The completed Crosstabs: Statistics dialog box
?
Click on Cells at the foot of the Crosstabs dialog box to open the Crosstabs: Cell Display dialog box. See diagram below. Select the Expected check box. Click on Continue and then OK to run the procedure. We have computed the cell frequencies to ensure that the prescribed minimum requirements for the valid use of chi-square have been fulfilled, i.e. a cell frequency should not be less than 5.
The Crosstabs: Cell Display dialog box
?
Output Listing for Cross tabulation
The first table from the output listing shown below gives a summary of variables and the number of cases.
The table below shows the observed and expected frequencies as requested in the Crosstabs: Cell Display dialog box. Notice that none of the expected frequencies is less than 5.
The table below gives the Chi-square statistics for the contingency table.
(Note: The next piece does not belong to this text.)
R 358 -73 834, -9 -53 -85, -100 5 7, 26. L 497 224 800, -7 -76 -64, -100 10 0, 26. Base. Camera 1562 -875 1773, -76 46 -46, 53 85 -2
It can be concluded that there is a significant association between the variables group and choice, as shown by the p-value (less than 0.01).
The Phi and Cramer's V coefficients (shown on the table below) of 0.401 gives the strength of the association between the two variables.
Conclusion
You should now be able to perform and interpret the results of correlational analysis using SPSS for interval, ordinal and categorical data.